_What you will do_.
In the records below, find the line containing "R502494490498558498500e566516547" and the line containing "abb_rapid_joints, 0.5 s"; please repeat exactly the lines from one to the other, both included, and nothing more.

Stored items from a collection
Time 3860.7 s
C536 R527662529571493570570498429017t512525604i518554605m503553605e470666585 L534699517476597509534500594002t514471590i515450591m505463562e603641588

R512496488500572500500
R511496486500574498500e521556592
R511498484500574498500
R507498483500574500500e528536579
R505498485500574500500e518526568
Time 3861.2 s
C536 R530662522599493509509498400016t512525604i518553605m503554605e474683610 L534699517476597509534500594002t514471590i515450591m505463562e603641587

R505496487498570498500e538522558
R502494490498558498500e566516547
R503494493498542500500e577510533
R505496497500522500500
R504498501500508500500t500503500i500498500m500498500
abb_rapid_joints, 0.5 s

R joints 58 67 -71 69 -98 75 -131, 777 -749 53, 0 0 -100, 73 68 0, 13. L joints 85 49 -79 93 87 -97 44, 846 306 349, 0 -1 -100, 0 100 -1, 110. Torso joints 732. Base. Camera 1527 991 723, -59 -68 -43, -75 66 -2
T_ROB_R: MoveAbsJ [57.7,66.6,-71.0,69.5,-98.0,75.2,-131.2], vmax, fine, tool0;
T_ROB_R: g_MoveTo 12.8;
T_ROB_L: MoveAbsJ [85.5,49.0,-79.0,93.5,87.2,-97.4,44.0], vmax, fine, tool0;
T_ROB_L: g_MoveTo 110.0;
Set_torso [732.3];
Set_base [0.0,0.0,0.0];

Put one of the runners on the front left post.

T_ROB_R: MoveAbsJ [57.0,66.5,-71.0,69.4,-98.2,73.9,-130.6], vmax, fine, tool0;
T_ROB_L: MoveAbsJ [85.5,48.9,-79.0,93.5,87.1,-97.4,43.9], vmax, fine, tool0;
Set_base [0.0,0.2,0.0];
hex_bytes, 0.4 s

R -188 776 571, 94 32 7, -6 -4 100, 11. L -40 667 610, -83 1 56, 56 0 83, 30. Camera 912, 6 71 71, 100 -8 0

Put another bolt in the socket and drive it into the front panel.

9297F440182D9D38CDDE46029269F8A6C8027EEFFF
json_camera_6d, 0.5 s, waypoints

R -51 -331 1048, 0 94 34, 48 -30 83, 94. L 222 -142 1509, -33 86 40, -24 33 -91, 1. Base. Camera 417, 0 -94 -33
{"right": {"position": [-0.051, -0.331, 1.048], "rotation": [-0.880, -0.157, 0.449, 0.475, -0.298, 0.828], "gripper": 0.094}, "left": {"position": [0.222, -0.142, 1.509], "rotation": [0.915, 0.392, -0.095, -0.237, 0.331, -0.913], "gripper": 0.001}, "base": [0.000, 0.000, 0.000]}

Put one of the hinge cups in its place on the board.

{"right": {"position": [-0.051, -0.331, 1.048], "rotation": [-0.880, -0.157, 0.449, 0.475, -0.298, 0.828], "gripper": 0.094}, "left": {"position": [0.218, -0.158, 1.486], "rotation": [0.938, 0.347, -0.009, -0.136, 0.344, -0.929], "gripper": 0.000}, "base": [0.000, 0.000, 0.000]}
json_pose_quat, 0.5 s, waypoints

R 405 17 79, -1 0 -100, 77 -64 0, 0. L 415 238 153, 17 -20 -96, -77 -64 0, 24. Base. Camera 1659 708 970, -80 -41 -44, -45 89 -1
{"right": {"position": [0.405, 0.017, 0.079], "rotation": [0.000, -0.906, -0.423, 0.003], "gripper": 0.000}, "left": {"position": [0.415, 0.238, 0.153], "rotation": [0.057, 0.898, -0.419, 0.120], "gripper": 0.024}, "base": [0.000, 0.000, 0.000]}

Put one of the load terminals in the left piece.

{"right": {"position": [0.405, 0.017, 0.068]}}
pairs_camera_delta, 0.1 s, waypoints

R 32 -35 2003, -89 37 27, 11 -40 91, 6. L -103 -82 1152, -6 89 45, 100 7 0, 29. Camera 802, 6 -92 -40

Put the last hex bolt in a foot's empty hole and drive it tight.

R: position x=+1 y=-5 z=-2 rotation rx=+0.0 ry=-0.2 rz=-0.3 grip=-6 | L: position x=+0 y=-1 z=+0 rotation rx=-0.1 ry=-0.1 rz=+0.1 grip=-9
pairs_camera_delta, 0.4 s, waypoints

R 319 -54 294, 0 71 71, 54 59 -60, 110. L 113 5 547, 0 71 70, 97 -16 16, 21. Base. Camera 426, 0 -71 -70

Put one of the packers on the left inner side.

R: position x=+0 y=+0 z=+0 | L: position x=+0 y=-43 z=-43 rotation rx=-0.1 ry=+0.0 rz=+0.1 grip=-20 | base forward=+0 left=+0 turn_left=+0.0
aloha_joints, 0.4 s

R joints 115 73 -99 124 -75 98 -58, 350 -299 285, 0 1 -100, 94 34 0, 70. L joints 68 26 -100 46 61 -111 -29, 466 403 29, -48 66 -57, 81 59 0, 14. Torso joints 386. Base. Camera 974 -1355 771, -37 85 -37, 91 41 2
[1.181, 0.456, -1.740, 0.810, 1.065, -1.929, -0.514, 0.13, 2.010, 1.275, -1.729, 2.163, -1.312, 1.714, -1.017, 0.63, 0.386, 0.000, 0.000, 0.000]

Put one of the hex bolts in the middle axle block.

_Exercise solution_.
R502494490498558498500e566516547
R503494493498542500500e577510533
R505496497500522500500
R504498501500508500500t500503500i500498500m500498500
abb_rapid_joints, 0.5 s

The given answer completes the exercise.